If you do want to buy your car and own it, there’s also the choice of paying cash if you have it, taking out a personal loan, or signing up for a hire purchase agreement. And that all comes after you choose what you want, and check how much you should pay.
But don’t fear. If you’re struggling to decide how to buy a car, then this guide will help you make the best choice.

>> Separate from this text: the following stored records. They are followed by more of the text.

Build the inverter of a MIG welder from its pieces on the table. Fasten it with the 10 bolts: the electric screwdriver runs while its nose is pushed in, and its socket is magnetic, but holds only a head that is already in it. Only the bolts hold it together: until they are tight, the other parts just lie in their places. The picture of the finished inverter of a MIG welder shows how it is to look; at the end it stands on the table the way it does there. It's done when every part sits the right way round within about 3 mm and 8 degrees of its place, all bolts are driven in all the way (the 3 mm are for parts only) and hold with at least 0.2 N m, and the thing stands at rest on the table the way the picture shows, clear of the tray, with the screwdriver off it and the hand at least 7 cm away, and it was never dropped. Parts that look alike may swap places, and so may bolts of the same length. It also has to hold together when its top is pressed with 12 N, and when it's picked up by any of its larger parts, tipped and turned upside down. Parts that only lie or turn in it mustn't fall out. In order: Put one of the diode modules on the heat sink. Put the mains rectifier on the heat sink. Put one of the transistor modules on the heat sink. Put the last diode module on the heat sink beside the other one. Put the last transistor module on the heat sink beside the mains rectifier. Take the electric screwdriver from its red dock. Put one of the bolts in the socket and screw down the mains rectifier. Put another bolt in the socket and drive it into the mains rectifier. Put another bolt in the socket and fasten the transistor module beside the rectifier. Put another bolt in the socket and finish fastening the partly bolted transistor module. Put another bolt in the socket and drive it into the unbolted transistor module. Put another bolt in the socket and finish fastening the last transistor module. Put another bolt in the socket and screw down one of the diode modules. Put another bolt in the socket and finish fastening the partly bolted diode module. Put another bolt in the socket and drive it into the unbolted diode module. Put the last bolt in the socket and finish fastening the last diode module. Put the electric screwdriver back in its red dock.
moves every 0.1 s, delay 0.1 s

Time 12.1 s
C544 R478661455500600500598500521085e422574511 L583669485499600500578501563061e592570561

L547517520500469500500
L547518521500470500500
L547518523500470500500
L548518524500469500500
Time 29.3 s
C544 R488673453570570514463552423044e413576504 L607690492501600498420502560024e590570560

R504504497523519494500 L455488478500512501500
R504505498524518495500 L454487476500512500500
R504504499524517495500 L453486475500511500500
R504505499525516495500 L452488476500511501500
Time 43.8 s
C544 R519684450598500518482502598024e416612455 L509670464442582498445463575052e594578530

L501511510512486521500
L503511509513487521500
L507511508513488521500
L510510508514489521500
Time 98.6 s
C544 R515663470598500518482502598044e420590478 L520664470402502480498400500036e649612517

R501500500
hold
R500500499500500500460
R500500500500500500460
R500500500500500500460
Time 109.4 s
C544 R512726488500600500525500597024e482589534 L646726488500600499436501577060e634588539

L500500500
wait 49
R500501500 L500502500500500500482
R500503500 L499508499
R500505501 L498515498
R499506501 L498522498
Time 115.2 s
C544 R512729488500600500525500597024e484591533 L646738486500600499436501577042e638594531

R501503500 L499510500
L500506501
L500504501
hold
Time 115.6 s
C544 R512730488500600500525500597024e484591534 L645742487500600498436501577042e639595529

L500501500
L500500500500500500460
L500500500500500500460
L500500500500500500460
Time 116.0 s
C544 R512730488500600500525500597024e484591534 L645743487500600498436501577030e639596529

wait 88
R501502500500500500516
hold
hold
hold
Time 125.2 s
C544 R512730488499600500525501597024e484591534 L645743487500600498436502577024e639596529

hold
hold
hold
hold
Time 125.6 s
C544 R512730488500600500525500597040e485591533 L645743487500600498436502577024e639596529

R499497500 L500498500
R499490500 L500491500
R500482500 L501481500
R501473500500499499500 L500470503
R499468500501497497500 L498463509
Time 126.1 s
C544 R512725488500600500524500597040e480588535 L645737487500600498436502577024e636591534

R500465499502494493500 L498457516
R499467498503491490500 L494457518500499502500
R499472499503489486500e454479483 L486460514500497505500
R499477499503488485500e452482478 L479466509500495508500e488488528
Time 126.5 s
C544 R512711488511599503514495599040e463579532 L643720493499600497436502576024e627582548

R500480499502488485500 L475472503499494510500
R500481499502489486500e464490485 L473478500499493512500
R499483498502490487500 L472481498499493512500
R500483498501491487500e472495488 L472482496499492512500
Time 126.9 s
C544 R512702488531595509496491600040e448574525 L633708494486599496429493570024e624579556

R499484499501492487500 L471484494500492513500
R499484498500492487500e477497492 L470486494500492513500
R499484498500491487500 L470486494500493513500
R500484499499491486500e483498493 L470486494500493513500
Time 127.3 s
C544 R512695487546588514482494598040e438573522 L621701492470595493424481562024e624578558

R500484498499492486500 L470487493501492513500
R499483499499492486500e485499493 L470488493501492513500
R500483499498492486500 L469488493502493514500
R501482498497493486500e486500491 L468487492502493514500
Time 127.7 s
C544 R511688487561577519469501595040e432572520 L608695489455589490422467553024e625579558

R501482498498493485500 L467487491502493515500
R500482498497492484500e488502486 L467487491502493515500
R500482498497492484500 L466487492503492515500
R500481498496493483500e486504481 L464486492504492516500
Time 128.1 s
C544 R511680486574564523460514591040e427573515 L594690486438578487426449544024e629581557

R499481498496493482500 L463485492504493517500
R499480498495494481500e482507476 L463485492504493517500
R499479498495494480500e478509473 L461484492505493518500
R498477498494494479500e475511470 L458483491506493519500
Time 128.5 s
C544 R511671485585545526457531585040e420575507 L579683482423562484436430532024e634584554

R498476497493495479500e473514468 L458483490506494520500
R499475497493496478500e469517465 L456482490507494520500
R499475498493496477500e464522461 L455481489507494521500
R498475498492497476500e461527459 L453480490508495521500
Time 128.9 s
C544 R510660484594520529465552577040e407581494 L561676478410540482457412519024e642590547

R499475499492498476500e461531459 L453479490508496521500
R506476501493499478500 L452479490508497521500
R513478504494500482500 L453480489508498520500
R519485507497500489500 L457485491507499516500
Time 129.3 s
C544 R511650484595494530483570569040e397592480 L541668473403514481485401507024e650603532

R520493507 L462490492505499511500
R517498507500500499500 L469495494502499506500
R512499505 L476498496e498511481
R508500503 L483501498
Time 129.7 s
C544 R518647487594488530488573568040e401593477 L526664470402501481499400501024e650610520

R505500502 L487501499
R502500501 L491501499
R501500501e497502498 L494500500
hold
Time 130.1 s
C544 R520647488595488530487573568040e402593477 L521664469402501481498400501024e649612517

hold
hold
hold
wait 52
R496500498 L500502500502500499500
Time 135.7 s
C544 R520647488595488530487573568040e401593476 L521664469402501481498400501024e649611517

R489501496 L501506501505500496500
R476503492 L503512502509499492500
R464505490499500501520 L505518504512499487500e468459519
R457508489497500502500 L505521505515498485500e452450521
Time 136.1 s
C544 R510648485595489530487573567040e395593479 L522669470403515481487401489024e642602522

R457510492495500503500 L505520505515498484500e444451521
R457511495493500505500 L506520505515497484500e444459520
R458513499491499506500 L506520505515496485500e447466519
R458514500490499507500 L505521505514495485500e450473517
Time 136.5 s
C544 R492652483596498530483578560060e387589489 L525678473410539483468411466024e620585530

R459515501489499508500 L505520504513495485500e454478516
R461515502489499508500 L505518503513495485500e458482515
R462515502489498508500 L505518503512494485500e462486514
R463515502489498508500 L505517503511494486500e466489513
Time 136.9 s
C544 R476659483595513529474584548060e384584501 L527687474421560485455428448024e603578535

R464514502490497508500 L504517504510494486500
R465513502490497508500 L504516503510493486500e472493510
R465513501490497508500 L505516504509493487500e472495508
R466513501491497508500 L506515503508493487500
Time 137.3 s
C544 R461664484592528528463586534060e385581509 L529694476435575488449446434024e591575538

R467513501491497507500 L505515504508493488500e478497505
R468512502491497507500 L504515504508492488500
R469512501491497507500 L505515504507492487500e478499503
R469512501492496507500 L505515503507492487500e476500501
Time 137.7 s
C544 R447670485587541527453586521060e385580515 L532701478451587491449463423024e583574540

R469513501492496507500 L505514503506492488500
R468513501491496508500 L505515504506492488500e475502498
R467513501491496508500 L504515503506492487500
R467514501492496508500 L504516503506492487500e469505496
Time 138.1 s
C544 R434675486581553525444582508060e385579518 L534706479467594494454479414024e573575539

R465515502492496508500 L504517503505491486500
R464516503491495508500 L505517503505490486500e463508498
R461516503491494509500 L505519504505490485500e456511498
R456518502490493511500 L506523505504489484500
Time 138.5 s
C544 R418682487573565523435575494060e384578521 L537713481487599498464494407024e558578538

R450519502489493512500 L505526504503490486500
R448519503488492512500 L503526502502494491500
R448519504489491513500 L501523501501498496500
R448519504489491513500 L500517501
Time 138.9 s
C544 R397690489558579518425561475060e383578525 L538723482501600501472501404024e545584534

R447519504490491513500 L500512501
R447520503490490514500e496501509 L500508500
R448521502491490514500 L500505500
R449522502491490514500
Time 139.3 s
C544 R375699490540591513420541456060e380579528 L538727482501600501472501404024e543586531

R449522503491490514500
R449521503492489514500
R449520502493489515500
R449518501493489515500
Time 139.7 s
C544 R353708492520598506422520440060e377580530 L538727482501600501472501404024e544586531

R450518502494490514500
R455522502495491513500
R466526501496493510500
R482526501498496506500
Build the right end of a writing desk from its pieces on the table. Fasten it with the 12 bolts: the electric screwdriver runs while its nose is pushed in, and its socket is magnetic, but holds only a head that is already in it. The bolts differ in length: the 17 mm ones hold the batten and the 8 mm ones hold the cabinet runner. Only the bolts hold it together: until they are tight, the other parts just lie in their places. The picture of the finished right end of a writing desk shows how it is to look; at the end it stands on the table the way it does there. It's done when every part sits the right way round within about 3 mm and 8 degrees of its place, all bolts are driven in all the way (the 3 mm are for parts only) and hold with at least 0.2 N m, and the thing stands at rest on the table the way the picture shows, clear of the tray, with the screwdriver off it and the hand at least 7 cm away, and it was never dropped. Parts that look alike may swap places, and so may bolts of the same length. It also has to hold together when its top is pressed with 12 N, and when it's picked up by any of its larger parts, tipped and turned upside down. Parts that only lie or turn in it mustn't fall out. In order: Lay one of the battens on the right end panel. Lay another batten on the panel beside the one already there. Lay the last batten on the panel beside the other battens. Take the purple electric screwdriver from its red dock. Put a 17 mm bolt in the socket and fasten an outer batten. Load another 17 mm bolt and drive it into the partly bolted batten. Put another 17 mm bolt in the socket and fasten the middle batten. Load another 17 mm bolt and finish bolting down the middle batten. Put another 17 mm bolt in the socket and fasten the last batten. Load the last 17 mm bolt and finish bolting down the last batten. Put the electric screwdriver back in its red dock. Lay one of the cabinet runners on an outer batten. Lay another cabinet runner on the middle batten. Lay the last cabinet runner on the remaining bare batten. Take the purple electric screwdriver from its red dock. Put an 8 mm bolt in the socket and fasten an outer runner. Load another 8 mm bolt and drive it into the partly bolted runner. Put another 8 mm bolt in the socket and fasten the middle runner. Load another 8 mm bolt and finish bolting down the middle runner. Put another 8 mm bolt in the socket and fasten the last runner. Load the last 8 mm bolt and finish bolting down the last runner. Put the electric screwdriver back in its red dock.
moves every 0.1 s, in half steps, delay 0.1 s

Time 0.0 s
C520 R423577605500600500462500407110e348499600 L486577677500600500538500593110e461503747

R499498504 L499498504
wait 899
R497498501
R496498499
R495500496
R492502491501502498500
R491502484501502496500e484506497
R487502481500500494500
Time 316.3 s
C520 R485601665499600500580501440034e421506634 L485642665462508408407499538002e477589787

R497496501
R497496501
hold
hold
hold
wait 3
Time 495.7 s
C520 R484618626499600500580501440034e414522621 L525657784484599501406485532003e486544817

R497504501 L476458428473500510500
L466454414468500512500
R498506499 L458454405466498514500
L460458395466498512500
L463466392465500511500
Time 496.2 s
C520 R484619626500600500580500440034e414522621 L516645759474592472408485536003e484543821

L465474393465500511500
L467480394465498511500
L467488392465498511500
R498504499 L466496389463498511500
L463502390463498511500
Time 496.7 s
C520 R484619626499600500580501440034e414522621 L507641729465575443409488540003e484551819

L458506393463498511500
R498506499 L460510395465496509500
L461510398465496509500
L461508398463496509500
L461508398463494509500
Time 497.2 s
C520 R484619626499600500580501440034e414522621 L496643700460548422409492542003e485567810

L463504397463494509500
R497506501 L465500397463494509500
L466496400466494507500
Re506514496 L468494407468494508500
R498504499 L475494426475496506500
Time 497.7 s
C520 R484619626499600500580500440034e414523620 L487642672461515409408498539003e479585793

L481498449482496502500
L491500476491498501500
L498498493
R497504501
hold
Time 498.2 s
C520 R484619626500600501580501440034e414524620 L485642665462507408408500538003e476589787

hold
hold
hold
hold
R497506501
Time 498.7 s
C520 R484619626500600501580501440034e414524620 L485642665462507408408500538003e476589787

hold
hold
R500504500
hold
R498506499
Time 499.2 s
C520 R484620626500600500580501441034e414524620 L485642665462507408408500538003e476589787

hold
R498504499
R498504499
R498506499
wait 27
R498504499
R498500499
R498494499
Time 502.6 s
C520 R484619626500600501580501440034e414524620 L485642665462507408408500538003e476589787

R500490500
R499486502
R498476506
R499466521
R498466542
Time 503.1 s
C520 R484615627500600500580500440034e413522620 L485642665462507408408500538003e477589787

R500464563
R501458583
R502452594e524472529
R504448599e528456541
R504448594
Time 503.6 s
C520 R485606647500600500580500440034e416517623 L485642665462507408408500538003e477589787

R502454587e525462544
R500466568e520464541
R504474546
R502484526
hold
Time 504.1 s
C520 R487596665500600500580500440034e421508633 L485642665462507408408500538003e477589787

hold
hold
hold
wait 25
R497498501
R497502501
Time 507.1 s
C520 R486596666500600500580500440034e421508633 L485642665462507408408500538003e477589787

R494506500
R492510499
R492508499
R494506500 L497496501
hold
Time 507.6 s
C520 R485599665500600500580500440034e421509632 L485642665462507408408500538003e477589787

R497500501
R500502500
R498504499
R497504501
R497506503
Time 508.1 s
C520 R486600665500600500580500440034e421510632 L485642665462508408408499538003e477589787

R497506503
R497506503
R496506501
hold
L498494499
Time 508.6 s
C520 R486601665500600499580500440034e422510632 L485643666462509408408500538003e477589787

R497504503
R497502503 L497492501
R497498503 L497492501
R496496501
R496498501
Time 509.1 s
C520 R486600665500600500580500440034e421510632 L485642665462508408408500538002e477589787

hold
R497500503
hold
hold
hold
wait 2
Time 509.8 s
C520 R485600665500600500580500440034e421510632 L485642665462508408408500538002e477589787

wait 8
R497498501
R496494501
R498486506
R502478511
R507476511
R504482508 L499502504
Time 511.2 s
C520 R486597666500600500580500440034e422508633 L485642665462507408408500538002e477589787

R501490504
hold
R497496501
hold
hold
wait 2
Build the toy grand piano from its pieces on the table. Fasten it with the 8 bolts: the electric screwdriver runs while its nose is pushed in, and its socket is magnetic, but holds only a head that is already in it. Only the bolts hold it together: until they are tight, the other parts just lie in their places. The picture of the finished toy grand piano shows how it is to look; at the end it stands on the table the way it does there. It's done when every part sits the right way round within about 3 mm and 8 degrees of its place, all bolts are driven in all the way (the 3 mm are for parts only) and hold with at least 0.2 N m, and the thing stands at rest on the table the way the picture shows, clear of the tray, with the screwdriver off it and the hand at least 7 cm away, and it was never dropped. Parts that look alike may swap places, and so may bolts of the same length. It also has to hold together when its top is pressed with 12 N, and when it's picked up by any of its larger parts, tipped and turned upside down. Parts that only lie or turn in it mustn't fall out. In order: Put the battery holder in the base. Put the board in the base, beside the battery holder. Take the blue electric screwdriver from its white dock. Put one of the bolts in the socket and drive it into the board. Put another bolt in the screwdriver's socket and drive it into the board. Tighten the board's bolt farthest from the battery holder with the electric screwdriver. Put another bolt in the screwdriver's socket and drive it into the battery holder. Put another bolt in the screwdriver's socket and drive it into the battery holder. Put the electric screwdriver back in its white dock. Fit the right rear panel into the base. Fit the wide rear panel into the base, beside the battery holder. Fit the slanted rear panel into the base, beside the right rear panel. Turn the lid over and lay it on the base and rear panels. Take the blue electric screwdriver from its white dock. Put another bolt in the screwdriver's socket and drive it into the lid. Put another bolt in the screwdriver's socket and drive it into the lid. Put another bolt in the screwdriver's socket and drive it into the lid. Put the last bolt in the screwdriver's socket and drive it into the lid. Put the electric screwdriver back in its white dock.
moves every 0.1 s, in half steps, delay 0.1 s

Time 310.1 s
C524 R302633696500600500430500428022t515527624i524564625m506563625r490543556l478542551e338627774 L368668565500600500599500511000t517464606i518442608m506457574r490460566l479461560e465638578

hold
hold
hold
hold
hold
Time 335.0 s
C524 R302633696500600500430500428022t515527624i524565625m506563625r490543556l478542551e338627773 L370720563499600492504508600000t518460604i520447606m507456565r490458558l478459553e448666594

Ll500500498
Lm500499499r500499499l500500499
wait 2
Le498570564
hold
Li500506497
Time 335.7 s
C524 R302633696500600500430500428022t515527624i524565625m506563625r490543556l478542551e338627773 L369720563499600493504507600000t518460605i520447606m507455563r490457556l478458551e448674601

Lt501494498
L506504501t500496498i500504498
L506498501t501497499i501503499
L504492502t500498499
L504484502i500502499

In this car ownership guide, we’ll take a look at:
- How to find the right car for your budget
- Best ways to finance your car
- Personal Contract Purchase (PCP)
- Hire Purchase (HP)
- Personal Car Leasing (PCH)
- Personal loan
- Buying outright
- Part exchange
- Smartest ways to buy a car
- Best time to buy a car
- Where to buy a car
How to find the right car for your budget
If you’re buying a new car, then the manufacturer list price is your starting point to find the best deals. Make sure to check for special editions which can add features for less, and any offers which might be available. It’s also worth checking some car news sites for the models you’re interested in to see if that particular design is being replaced soon and might drop in price.
When you’re looking at used cars, then depreciation is the biggest factor linked to what you’ll pay. To get a general overview, average second-hand car prices are available from websites like Parkers and Honest John. These will give you a ballpark figure to plan with, before you get into researching specific cars to potentially buy.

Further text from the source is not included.